This is a frame challenge.


As designed, your creatures have perfect memory-copying capabilities. They shouldn't have any issue passing on their knowledge to their offspring, as long as they have time to prepare.

I'll explain.

As you explain yourself, those creatures entire sentient existence depend on the sensory input and output provided by human prosthetics. Without it, they're basically a brain in a jar - able to think, but unable to perceive the world around it or enact their will on it.

They have no native way of perceiving anything around it. There is no difference from having an arm attached to a main body or being controlled wirelessy on the next room over bluetooth.

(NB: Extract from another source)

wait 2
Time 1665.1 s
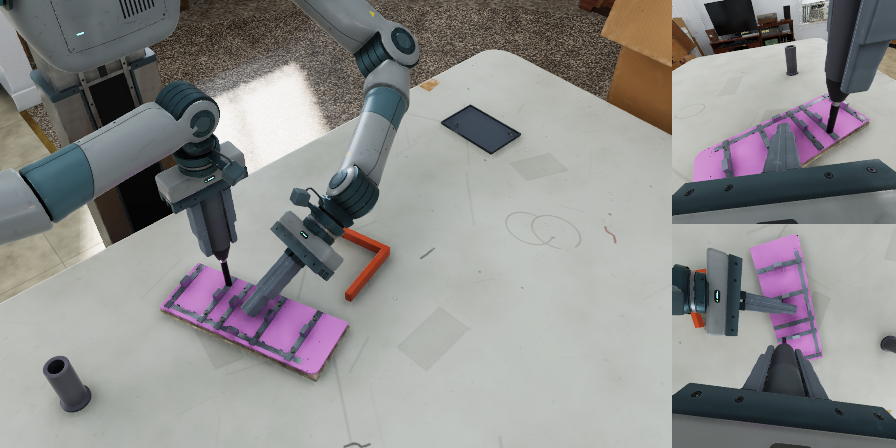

There is no difference from living actual, real, physical experiences or being fed simulated ones over the electric inputs that enable the connection to the prosthetics.

If you plug one of those beings into a device that merely simulates the sensory input provided by prosthetics instead of actual prosthetics, they wouldn't be able to tell the difference. They can live in a simulation and be none the wiser to it.

Their entire existence can be made digital.

With this in mind, a proper design makes it not only possible, but trivial to store memories and prepare the next generation with far more precision than what humans can do:

  1. All prosthetics back up their entire data (input and output, both ways) into an electronic medium. Possibly the cloud.

  2. Your beings can access this data and relive their memories at any time. Since they're digital inputs, they're trivially reproducible. Better yet - they can be edited, cropped, and re-organized to a more trimmed-down version keeping only the essentials or including extra data that wasn't there originally.

  3. This backed-up data can then be used to train new brains by hooking them up to a cloud-based "creche", where they'll experience what they experienced before (sans cropped data) on a more time-efficient manner.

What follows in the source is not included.